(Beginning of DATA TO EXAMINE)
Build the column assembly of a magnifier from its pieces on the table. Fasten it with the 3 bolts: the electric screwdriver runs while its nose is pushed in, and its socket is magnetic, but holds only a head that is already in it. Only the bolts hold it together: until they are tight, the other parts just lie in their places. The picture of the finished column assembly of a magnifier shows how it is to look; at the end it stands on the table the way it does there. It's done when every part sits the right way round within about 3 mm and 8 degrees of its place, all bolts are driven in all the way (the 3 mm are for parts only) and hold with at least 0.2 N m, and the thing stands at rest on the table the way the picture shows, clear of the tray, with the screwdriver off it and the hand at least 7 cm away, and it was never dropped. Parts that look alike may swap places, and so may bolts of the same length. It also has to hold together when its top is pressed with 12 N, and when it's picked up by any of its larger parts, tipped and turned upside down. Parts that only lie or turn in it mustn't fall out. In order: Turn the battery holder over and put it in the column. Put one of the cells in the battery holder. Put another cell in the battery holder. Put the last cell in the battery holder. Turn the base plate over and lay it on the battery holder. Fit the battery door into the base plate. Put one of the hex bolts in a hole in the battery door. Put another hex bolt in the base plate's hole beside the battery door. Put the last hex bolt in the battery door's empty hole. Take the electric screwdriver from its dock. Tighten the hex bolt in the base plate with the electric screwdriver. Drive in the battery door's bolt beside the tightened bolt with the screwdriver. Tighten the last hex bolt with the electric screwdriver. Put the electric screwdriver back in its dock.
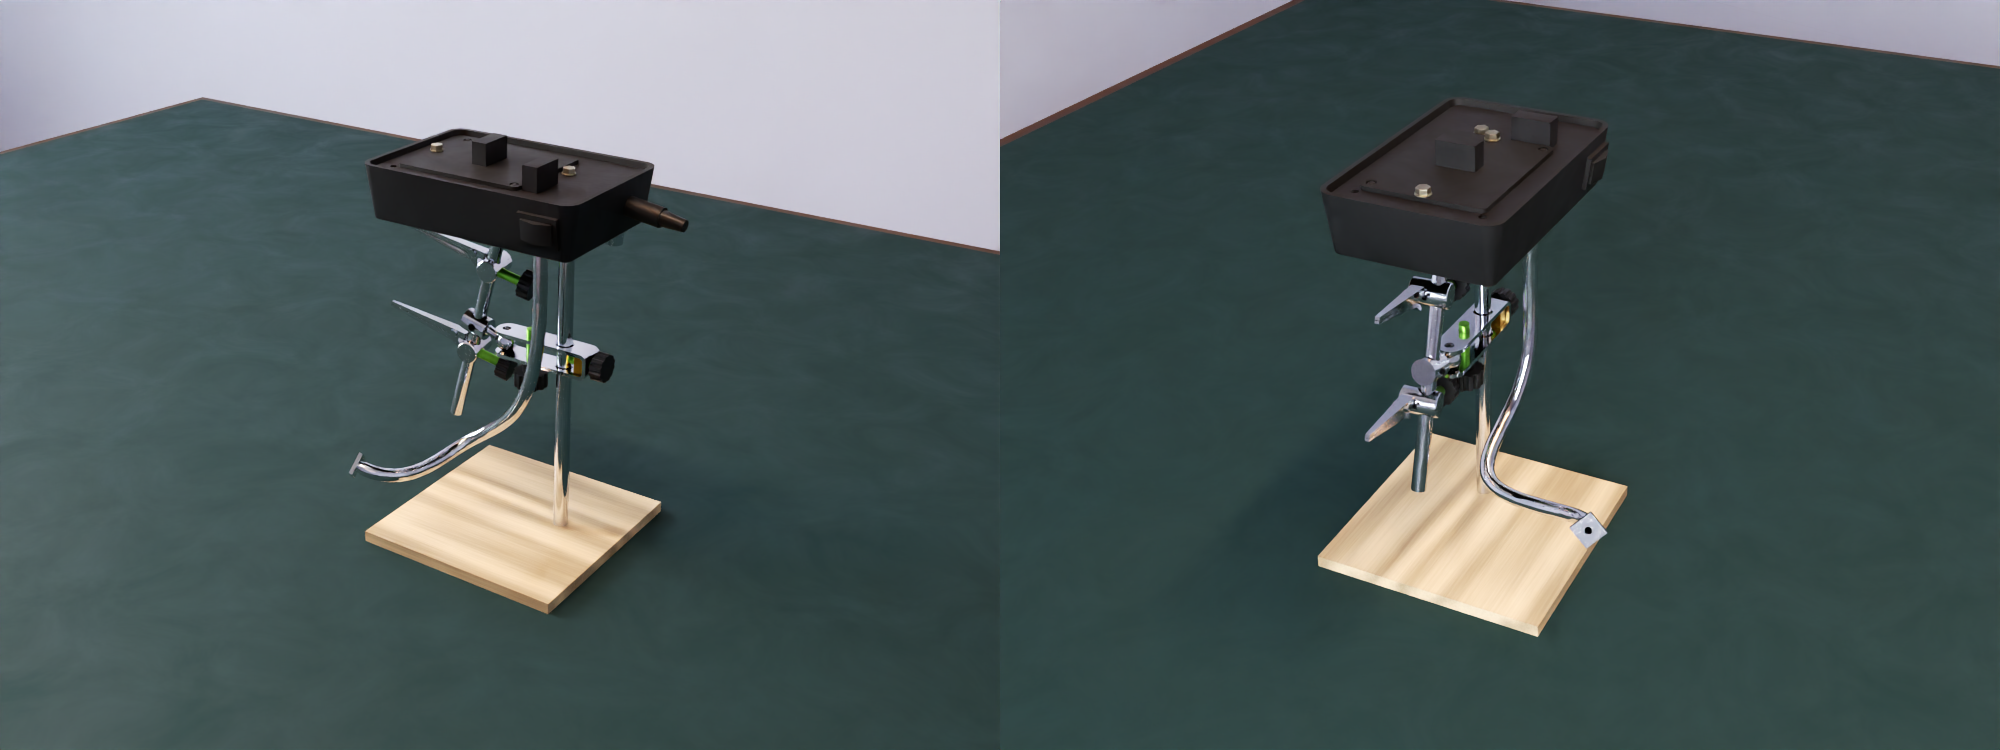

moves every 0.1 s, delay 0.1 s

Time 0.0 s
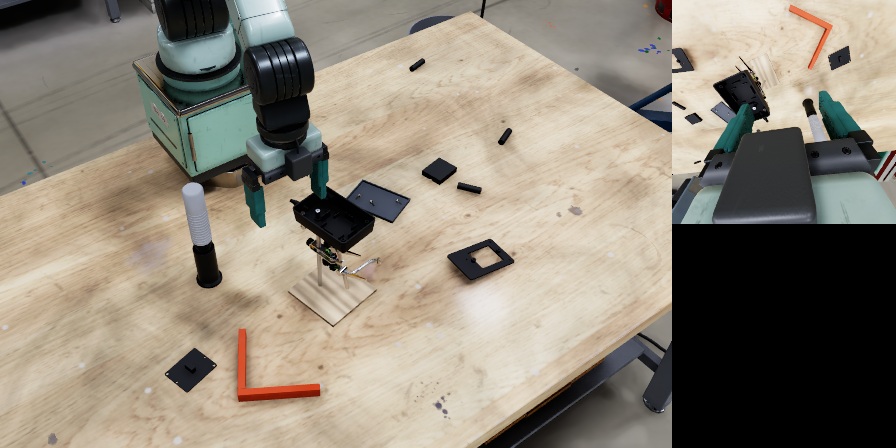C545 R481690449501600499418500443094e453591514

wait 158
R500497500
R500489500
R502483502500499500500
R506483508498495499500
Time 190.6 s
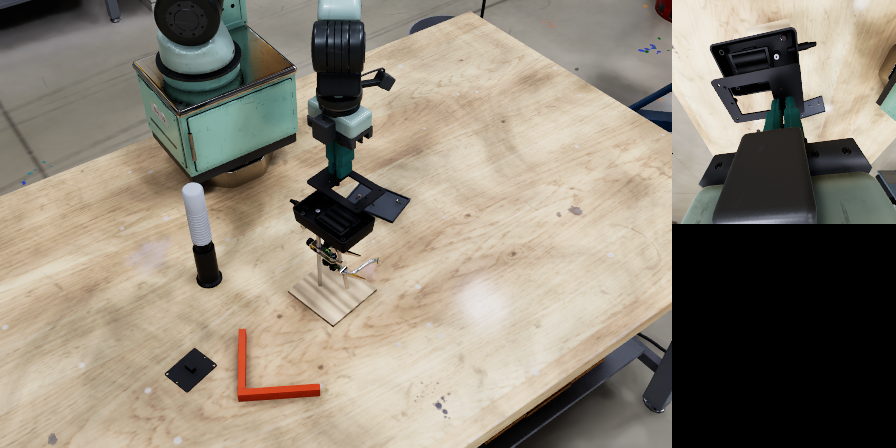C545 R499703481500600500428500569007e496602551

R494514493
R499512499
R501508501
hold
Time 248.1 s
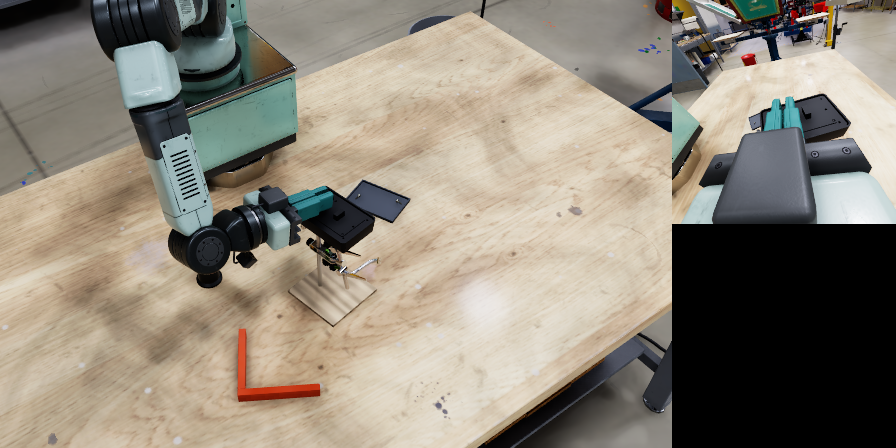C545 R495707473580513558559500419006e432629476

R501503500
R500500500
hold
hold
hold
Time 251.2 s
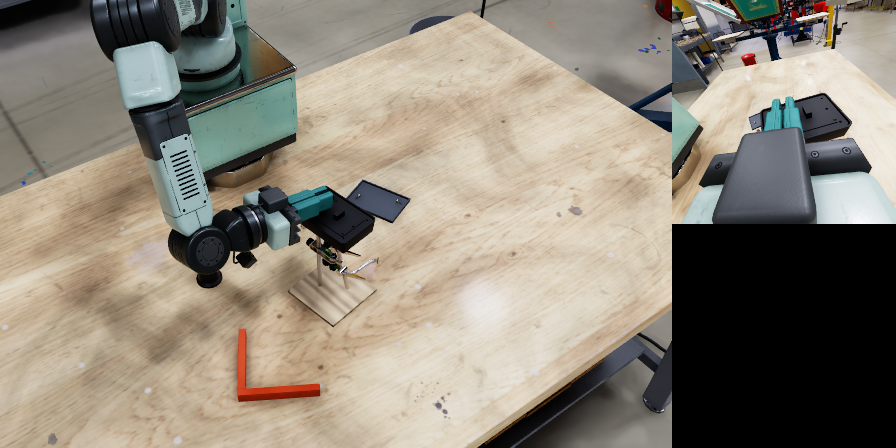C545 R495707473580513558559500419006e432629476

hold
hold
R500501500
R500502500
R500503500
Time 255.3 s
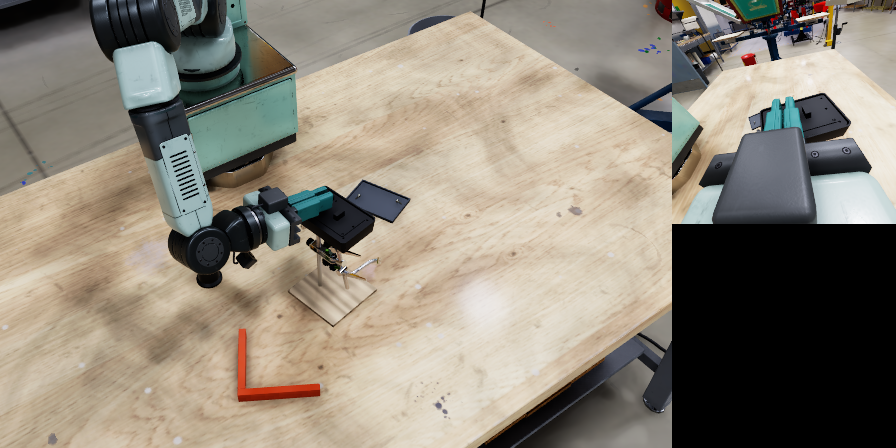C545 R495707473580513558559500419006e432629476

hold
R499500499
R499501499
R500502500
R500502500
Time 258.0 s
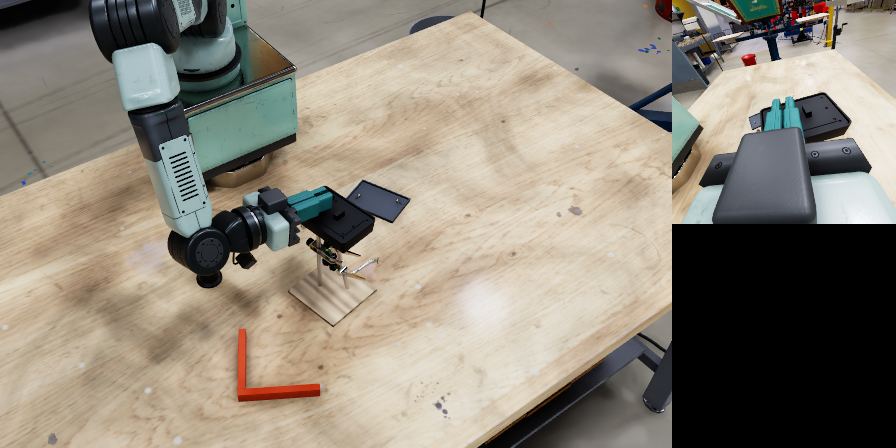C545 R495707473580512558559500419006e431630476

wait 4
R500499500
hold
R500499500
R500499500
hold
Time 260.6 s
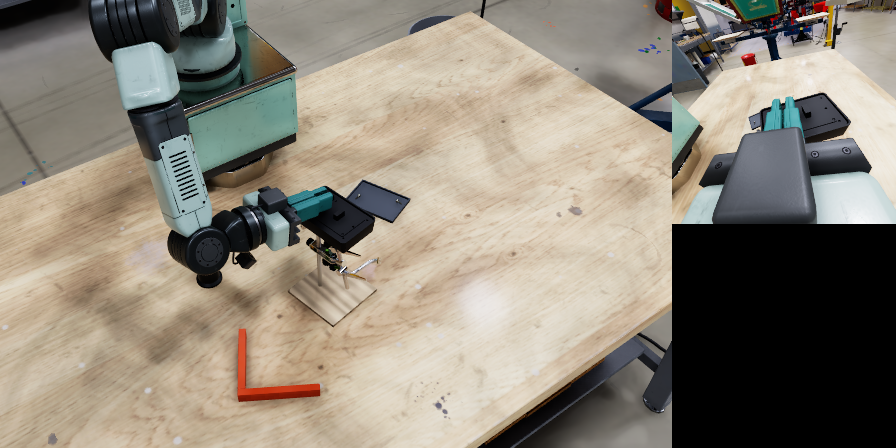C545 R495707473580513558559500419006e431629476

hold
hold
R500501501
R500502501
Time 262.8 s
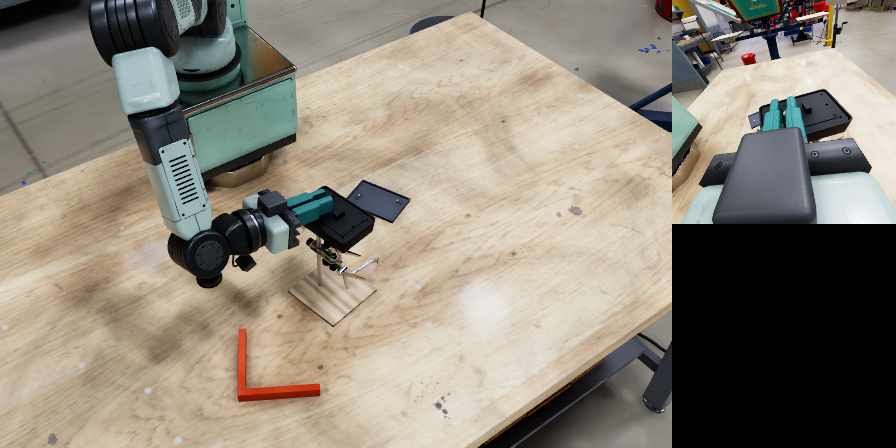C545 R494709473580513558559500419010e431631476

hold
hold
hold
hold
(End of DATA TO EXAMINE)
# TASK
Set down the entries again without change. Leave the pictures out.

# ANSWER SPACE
Build the column assembly of a magnifier from its pieces on the table. Fasten it with the 3 bolts: the electric screwdriver runs while its nose is pushed in, and its socket is magnetic, but holds only a head that is already in it. Only the bolts hold it together: until they are tight, the other parts just lie in their places. The picture of the finished column assembly of a magnifier shows how it is to look; at the end it stands on the table the way it does there. It's done when every part sits the right way round within about 3 mm and 8 degrees of its place, all bolts are driven in all the way (the 3 mm are for parts only) and hold with at least 0.2 N m, and the thing stands at rest on the table the way the picture shows, clear of the tray, with the screwdriver off it and the hand at least 7 cm away, and it was never dropped. Parts that look alike may swap places, and so may bolts of the same length. It also has to hold together when its top is pressed with 12 N, and when it's picked up by any of its larger parts, tipped and turned upside down. Parts that only lie or turn in it mustn't fall out. In order: Turn the battery holder over and put it in the column. Put one of the cells in the battery holder. Put another cell in the battery holder. Put the last cell in the battery holder. Turn the base plate over and lay it on the battery holder. Fit the battery door into the base plate. Put one of the hex bolts in a hole in the battery door. Put another hex bolt in the base plate's hole beside the battery door. Put the last hex bolt in the battery door's empty hole. Take the electric screwdriver from its dock. Tighten the hex bolt in the base plate with the electric screwdriver. Drive in the battery door's bolt beside the tightened bolt with the screwdriver. Tighten the last hex bolt with the electric screwdriver. Put the electric screwdriver back in its dock.

moves every 0.1 s, delay 0.1 s

Time 0.0 s
C545 R481690449501600499418500443094e453591514

wait 158
R500497500
R500489500
R502483502500499500500
R506483508498495499500
Time 190.6 s
C545 R499703481500600500428500569007e496602551

R494514493
R499512499
R501508501
hold
Time 248.1 s
C545 R495707473580513558559500419006e432629476

R501503500
R500500500
hold
hold
hold
Time 251.2 s
C545 R495707473580513558559500419006e432629476

hold
hold
R500501500
R500502500
R500503500
Time 255.3 s
C545 R495707473580513558559500419006e432629476

hold
R499500499
R499501499
R500502500
R500502500
Time 258.0 s
C545 R495707473580512558559500419006e431630476

wait 4
R500499500
hold
R500499500
R500499500
hold
Time 260.6 s
C545 R495707473580513558559500419006e431629476

hold
hold
R500501501
R500502501
Time 262.8 s
C545 R494709473580513558559500419010e431631476

hold
hold
hold
hold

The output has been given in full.